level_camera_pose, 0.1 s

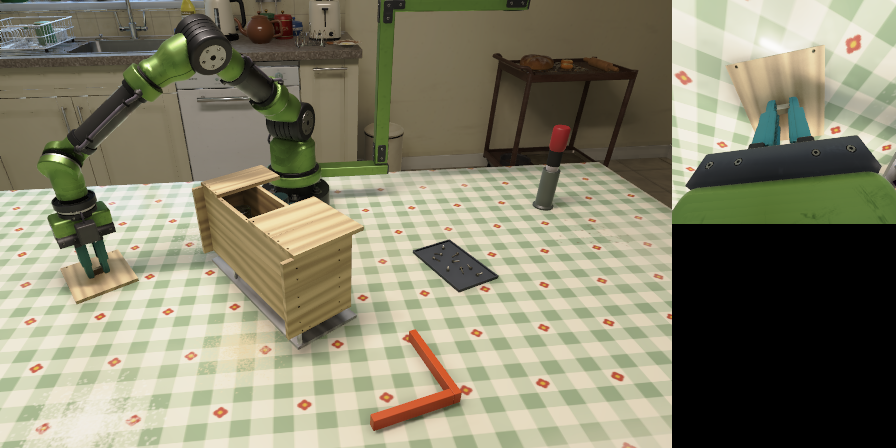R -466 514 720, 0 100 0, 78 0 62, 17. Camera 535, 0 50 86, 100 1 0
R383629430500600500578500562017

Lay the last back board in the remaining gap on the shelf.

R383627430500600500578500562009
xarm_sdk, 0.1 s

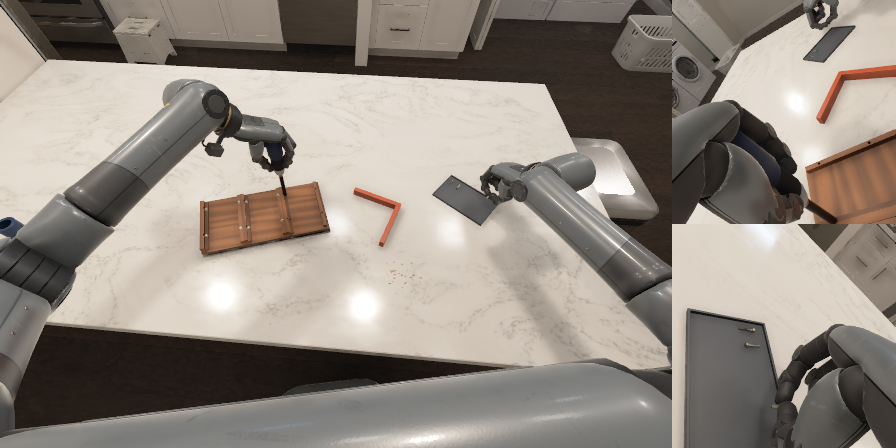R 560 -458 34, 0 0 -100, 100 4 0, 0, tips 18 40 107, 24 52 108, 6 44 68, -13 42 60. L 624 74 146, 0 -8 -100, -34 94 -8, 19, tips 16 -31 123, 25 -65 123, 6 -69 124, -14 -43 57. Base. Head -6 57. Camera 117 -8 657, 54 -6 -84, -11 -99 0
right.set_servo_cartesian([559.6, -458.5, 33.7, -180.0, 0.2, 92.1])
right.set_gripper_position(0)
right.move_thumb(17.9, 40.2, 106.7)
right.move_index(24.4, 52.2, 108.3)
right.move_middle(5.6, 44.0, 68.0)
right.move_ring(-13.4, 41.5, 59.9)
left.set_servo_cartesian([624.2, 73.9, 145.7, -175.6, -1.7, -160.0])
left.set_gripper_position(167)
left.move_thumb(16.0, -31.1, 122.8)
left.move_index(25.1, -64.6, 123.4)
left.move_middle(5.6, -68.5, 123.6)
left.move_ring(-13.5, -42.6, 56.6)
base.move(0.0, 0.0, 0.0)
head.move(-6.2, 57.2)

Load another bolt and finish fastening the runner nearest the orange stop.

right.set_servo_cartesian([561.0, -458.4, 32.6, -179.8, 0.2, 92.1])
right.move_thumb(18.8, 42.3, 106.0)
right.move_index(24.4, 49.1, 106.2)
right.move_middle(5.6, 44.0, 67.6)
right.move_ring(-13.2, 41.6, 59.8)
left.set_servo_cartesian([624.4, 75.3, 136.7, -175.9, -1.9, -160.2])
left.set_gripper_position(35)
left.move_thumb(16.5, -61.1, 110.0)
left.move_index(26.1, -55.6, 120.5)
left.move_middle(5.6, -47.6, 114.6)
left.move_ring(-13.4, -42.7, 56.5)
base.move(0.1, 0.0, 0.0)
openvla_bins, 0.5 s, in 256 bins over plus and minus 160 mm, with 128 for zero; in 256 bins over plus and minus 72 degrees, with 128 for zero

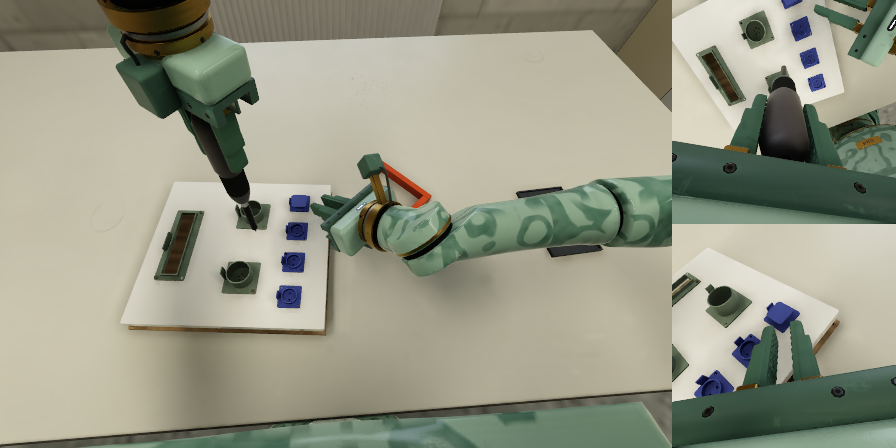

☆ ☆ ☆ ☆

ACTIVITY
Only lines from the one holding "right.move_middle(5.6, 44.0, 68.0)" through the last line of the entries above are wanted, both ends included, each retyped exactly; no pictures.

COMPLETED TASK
right.move_middle(5.6, 44.0, 68.0)
right.move_ring(-13.4, 41.5, 59.9)
left.set_servo_cartesian([624.2, 73.9, 145.7, -175.6, -1.7, -160.0])
left.set_gripper_position(167)
left.move_thumb(16.0, -31.1, 122.8)
left.move_index(25.1, -64.6, 123.4)
left.move_middle(5.6, -68.5, 123.6)
left.move_ring(-13.5, -42.6, 56.6)
base.move(0.0, 0.0, 0.0)
head.move(-6.2, 57.2)

Load another bolt and finish fastening the runner nearest the orange stop.

right.set_servo_cartesian([561.0, -458.4, 32.6, -179.8, 0.2, 92.1])
right.move_thumb(18.8, 42.3, 106.0)
right.move_index(24.4, 49.1, 106.2)
right.move_middle(5.6, 44.0, 67.6)
right.move_ring(-13.2, 41.6, 59.8)
left.set_servo_cartesian([624.4, 75.3, 136.7, -175.9, -1.9, -160.2])
left.set_gripper_position(35)
left.move_thumb(16.5, -61.1, 110.0)
left.move_index(26.1, -55.6, 120.5)
left.move_middle(5.6, -47.6, 114.6)
left.move_ring(-13.4, -42.7, 56.5)
base.move(0.1, 0.0, 0.0)
openvla_bins, 0.5 s, in 256 bins over plus and minus 160 mm, with 128 for zero; in 256 bins over plus and minus 72 degrees, with 128 for zero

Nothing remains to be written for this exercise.